Karell berdeham sejenak. "Jika saya keberatan, apa itu akan mengubah keputusan kalian berdua? Tidak, kan?"
Karell tersenyum miris. "Jika kalian ingin berpisah, silahkan. Mama dan Papa lebih dahulu lahir di dunia ini, daripada saya. Jadi, seharusnya kalian tahu apa yang terbaik untuk kalian berdua. Daripada kalian terus bersandiwara di depan saya, itu lebih menyakitkan. Berpura-pura seolah semuanya baik-baik saja, namun nyatanya kalian selalu bertengkar."
David dan Fauren memandang tak percaya ke arah putra mereka."Satu yang saya takutkan. Ketika kalian memaksa untuk terus bersama, justru akan semakin menghancurkan satu sama lain. Membuat ikatan suci pernikahan itu, akan semakin ternoda. Membuat janji sehidup semati yang kalian ucapkan pada Tuhan, menjadi tak ada artinya lagi."
Mereka tak menyadari, jika selama ini Karell mengetahui semua masalah mereka. Membuat putra mereka itu memiliki pemikiran yang jauh lebih dewasa dari anak seusianya. Di saat para remaja di usianya bermain sepuasnya dengan teman-teman mereka.
Karell justru menghabiskan banyak waktu untuk belajar sendiri dan tanpa diketahui oleh kedua orang tuanya, cowok itu bekerja part time beberapa bulan terakhir.
Fauren menggigit bibir bawahya, menahan air matanya yang semakin turun mengalir membasahi pipinya. Ia kemudian, meraih pergelangan tangan Karell. Menundukkan kepalanya sambil terus terisak.

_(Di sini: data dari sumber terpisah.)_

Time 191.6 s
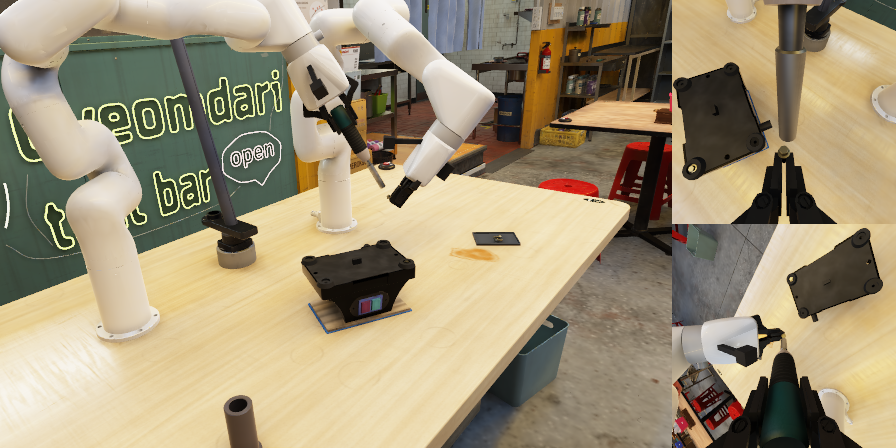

"Saya tak akan melakukan hal bodoh seperti kemarin, dengan meminum banyak obat penenang hingga overdosis dan koma selama beberapa hari di rumah sakit," balas Karell sambil tersenyum tipis.
Kedua orang tuanya membuang wajah ke arah lain. Beberapa minggu yang lalu, saking frustasinya akibat kedua orang tuanya yang bertengkar terus menerus, Karell meminum banyak obat penenang hingga overdosis dan koma selama beberapa hari.
Ia kira, orang tuanya akan sadar dan batal bercerai, namun usahanya sia-sia saja. Sepertinya, keputusan itu telah bulat. Ia menyesal melakukan hal tersebut, karena menyakiti dirinya sendiri.
"Karell, baik-baik saja kok, Ma, Pa!" ujar Karell dengan nada setenang mungkin.
"Mungkin, setelah ini kalian akan bertanya, saya akan memilih ikut siapa. Jawabannya, saya tak ingin memilih salah satu dari kalian. Jadi, tolong carikan solusi yang terbaik untuk permintaan saya," ujar Karell kemudian kembali masuk ke kamarnya.
Membuat Fauren dan David saling melempar pandang satu sama lain.
Karell membanting tubuhnya di kasur miliknya, ia mengusap wajahnya gusar. "Ternyata berbohong membutuhkan banyak energi."
Karell memejamkan kelopak matanya. "Tak bisakah kalian mengerti? Jika aku tak baik-baik saja dengan perceraian kalian. Semua yang aku katakan adalah sebuah kebohongan. Tak ada seorang anak yang ingin orang tuanya berpisah. Termasuk aku. Kenapa selalu anak yang menjadi korban dari sebuah perceraian?"
Hari itu, cerahnya langit kota Amsterdam, Ibukota Negara Belanda, berbanding terbalik dengan kondisi Karell dan keluarganya. Hati Karell hancur, rumah tangga orang tuanya retak dan rumahnya memencarkan aura kesuraman.
***
Sementara itu, di belahan bumi yang lain, tepatnya di kota Metropolitan Jakarta, Ibukota Negara Republik Indonesia. Kondisinya beberbanding jauh terbalik.